Although phenotypically similar to patients with common EGFR mutations, patients with EGFR ex20-mut had worse survival, perhaps due to the lack of targeted therapies. Chemotherapy was superior to conventional EGFR TKIs in patients with EGFR ex20-ins, although there was moderate activity of TKIs in S ...

  • June 22, 2021

    Key Points
    • In the current retrospective study, 109 Australian patients with NSCLC harboring epidermal growth factor receptor gene (EGFR) exon 20 insertion (ex20-ins) (excluding T790M) were assessed for clinical characteristics and treatment outcomes.

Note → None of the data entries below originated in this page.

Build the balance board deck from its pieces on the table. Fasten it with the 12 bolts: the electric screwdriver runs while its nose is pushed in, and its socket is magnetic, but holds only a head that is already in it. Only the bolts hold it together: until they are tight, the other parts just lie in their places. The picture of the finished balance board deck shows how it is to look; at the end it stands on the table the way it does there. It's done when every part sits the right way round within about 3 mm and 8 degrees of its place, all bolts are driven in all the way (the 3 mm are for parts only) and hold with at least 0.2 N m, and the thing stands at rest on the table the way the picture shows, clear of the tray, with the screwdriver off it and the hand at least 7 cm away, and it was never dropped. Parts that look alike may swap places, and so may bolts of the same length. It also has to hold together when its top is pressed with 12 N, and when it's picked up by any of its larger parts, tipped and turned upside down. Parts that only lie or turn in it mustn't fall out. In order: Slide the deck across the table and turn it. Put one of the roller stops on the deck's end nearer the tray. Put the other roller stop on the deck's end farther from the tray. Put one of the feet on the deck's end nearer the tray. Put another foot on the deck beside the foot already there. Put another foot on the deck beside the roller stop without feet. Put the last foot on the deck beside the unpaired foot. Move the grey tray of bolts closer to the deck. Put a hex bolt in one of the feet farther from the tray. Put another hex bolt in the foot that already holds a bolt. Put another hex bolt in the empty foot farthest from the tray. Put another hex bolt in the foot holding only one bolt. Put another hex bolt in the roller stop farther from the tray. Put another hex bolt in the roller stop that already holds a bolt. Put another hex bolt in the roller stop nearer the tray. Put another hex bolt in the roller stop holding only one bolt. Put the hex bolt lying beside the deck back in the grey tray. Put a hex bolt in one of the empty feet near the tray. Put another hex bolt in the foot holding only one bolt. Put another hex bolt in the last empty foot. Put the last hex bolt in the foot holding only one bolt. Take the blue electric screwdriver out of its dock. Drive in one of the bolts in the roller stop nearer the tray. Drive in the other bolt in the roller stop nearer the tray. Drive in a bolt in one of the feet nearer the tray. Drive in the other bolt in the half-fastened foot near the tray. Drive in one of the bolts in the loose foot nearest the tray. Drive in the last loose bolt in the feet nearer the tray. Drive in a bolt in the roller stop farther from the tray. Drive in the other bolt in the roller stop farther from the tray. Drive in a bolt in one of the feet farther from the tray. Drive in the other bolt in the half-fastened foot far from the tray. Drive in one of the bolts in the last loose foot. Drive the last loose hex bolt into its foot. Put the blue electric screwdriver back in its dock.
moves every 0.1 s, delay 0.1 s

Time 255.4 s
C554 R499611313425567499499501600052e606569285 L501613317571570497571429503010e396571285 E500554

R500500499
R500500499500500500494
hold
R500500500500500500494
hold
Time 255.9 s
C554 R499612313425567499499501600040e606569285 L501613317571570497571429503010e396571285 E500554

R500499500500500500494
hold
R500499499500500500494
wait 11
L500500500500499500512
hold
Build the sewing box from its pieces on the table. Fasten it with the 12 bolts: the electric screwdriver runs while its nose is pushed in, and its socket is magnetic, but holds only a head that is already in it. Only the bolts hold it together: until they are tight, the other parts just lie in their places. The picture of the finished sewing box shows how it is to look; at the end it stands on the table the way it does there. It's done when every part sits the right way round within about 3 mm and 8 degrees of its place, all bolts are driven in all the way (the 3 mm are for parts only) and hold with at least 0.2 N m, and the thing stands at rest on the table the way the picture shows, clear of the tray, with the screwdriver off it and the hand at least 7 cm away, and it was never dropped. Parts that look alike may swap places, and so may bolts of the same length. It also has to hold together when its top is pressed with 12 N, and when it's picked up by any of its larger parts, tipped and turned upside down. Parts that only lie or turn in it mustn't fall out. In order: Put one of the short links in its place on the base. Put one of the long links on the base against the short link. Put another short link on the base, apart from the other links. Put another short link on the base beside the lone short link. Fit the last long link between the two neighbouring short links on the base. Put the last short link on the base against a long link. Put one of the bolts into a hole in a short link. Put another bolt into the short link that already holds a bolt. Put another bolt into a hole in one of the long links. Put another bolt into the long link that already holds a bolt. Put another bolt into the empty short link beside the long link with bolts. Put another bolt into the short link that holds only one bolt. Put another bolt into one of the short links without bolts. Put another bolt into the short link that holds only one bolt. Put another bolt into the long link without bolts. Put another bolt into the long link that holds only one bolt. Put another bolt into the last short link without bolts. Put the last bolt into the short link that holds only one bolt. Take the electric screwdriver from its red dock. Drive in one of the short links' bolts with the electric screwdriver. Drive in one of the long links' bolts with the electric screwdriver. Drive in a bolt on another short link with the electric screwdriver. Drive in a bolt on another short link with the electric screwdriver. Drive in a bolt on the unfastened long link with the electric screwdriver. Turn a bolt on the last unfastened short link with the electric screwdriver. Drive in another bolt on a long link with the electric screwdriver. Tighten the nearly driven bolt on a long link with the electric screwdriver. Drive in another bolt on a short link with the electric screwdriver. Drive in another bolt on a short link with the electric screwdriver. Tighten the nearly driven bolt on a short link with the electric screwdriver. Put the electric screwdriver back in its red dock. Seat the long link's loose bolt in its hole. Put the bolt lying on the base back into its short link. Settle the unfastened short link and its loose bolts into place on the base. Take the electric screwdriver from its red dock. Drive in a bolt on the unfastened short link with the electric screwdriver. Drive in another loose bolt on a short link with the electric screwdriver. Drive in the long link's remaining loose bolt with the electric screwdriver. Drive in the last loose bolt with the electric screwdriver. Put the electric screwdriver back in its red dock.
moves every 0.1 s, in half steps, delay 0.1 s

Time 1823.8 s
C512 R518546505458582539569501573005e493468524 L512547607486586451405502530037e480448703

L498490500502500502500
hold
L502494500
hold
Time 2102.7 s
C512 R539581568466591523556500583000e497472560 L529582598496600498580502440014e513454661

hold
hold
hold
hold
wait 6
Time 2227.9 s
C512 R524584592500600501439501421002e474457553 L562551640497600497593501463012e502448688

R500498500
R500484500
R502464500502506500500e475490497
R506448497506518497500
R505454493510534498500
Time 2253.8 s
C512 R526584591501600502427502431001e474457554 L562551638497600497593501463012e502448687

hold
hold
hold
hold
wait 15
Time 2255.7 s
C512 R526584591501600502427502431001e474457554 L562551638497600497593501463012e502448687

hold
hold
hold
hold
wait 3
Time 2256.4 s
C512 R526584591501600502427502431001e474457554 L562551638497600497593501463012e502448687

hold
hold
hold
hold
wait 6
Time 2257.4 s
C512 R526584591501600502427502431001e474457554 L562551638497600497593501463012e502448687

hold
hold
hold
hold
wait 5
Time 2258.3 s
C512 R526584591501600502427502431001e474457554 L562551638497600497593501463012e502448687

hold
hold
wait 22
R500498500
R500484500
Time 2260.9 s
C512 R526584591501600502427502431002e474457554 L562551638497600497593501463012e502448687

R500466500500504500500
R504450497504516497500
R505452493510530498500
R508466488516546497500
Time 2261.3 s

    • The authors wrote, “Our data reaffirm that platinum-based chemotherapy has superior activity compared with conventional EGFR TKIs in ex20-ins and confirm the moderate activity of such TKIs in patients with S768I exon 20 mutations, in addition to revealing the lack of effectivity of ICI monotherapy. Phenotypically, these patients were very similar to those with activating mutations; however, survival was inferior, likely due to limited availability to specific targeted agents during recruitment.”
    • They added, “Although targeted therapy success has yet to be realized in this subset, several promising agents are emerging targeting the unique, complex, and heterogeneous EGFR exon 20 oncogene. Ultimately, it is hoped that these agents will alter the clinical course of this disease and shift the paradigm from cytotoxic chemotherapy to a new frontier of targeted therapies.”
    • The authors noted that their preliminary analysis indicated that the clinical characteristics of patients with ex20-ins are similar to common EGFR, but the prognosis is worse and akin to the EGFR wild-type population. Response to ICI therapy needs to be elucidated.
    • One limitation of the current study was its use of different platforms such as PCR and next-generation sequencing based on its retrospective nature. Consequently, patients in this cohort may not reflect the full gamut of advanced NSCLC and EGFR exon 20 insertion mutations. Furthermore, there was non-centralized analysis of scans and tumor evaluations at regular intervals, which could have affected ORR, PFS, and OS. In particular, cases of healthier patients administered first-line chemotherapy who lived longer could have served as a source of selection bias.